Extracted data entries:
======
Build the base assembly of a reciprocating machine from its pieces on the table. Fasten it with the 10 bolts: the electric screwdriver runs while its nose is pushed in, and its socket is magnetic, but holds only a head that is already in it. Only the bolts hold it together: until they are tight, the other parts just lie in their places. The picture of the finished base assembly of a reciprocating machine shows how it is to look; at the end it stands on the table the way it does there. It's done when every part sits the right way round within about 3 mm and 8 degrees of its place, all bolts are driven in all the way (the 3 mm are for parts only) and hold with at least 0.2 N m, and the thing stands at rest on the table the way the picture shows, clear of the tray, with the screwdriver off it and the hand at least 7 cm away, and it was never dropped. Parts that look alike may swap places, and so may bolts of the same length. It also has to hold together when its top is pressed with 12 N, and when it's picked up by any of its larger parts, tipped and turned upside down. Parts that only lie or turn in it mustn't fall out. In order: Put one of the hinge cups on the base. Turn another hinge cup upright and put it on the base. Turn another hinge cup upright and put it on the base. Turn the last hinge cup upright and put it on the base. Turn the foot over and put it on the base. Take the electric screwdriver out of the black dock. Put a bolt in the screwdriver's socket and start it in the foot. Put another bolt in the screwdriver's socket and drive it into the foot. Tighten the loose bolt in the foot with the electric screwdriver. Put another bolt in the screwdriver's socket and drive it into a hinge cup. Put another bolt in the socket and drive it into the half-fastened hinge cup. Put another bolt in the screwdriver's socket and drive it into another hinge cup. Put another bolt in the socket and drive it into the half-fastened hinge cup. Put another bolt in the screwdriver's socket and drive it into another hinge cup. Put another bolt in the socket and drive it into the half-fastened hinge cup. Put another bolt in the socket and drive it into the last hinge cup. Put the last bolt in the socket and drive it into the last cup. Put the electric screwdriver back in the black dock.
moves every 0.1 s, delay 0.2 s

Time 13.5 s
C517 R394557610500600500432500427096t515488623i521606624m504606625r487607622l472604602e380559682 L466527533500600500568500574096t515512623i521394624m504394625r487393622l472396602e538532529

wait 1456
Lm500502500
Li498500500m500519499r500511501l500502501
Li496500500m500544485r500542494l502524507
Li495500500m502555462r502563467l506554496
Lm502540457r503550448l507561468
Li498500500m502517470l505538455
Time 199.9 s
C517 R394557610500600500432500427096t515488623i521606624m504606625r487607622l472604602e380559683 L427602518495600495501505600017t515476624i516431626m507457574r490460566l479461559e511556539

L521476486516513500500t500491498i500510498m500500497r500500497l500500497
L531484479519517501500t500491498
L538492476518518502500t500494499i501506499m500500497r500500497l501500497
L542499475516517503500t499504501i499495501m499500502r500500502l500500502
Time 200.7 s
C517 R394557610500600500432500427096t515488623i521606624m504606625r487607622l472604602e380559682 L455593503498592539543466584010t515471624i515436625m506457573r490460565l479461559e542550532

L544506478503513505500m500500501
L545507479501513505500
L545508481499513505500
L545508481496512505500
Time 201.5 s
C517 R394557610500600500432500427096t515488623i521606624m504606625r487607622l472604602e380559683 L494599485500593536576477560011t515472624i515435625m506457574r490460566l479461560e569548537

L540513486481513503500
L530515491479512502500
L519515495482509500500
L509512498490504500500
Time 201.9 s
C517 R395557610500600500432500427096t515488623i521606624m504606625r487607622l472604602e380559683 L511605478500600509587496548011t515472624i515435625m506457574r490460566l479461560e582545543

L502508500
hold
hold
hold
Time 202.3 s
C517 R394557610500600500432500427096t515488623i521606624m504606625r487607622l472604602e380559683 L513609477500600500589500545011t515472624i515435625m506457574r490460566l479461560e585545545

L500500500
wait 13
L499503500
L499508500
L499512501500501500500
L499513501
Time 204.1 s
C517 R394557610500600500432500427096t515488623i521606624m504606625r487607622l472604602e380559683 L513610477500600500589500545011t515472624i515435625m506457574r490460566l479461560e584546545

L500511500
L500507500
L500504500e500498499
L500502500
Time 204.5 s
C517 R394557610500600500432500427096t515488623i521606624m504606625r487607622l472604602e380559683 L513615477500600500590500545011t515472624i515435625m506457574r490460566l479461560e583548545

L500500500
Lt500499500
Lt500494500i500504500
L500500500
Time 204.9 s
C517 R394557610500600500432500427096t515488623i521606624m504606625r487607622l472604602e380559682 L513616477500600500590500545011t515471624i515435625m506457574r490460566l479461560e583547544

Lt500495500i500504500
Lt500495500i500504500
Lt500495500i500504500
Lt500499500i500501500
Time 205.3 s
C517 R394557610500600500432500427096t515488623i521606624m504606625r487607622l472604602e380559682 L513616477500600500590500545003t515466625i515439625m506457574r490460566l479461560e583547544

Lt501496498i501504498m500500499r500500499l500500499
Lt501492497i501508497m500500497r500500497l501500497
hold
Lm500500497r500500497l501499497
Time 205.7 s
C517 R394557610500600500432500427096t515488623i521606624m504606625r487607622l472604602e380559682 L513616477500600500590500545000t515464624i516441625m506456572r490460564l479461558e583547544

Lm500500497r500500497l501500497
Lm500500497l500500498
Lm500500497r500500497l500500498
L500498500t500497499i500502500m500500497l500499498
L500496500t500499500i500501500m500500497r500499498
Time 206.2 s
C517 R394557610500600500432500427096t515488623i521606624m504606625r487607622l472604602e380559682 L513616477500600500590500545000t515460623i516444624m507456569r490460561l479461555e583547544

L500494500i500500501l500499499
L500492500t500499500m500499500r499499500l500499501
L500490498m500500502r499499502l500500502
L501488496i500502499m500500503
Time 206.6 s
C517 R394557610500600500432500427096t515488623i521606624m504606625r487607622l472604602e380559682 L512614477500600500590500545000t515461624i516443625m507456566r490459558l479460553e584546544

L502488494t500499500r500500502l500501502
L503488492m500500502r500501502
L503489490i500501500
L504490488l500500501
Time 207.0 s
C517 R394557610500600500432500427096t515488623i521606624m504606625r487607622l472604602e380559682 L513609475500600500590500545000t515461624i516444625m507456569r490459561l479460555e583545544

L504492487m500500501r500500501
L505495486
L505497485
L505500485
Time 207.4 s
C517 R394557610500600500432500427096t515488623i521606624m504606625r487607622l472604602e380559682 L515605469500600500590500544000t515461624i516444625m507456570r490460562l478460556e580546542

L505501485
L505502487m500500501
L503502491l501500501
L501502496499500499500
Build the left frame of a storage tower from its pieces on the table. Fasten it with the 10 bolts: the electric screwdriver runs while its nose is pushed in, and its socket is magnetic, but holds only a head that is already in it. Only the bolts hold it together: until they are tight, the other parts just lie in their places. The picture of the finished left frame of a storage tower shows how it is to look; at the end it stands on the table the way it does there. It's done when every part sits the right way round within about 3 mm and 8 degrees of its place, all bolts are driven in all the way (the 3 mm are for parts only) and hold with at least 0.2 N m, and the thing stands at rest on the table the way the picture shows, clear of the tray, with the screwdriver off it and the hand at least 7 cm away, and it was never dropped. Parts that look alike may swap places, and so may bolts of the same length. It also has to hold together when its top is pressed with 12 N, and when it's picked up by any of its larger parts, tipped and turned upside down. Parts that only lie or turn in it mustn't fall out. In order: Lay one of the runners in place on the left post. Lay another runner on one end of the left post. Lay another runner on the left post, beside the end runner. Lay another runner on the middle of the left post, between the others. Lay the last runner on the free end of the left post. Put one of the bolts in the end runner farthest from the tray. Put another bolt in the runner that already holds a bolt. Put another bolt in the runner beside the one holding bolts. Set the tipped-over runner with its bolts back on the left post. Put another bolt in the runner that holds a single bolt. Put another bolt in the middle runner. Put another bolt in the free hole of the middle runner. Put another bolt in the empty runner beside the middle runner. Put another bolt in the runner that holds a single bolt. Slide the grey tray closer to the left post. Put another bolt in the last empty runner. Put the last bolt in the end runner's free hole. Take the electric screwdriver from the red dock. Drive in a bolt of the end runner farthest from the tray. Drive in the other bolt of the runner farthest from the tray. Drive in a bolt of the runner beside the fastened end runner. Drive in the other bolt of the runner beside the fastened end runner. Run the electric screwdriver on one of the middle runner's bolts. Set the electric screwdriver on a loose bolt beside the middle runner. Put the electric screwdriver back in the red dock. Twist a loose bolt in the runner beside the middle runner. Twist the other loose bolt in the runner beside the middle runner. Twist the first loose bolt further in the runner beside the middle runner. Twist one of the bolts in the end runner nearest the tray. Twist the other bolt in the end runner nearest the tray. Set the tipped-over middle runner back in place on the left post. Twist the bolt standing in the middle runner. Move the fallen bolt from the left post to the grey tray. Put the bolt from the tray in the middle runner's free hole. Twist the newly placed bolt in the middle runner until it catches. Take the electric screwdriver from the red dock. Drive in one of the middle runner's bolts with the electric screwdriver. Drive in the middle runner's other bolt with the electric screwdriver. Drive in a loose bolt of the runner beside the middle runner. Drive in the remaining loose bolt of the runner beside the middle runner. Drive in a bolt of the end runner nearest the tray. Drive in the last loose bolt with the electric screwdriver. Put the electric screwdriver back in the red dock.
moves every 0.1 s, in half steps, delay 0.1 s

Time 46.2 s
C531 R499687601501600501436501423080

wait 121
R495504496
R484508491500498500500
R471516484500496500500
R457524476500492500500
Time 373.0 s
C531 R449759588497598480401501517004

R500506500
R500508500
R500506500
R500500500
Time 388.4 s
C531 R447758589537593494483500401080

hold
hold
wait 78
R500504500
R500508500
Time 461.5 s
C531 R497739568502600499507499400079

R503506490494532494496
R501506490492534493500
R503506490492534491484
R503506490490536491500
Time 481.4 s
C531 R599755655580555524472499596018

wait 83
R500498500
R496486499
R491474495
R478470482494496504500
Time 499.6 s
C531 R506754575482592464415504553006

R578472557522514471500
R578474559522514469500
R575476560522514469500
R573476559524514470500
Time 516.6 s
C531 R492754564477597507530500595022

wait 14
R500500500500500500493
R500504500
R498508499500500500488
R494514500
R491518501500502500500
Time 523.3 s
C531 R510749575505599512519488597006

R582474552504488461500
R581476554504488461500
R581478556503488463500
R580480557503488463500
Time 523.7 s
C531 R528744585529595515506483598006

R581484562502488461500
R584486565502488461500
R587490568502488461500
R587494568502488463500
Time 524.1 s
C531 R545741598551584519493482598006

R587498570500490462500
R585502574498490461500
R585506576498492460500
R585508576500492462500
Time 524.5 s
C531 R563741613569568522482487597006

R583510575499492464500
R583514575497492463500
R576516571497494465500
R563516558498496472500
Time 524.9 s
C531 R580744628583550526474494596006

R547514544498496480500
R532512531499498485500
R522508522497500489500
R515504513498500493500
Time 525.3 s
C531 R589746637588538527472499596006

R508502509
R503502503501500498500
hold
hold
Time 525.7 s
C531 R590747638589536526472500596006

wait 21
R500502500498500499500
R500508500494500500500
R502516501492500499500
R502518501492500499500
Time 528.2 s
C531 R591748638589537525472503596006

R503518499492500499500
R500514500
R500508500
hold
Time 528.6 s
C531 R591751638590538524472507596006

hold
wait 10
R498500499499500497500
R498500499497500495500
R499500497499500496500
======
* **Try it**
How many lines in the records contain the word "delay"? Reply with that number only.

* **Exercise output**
2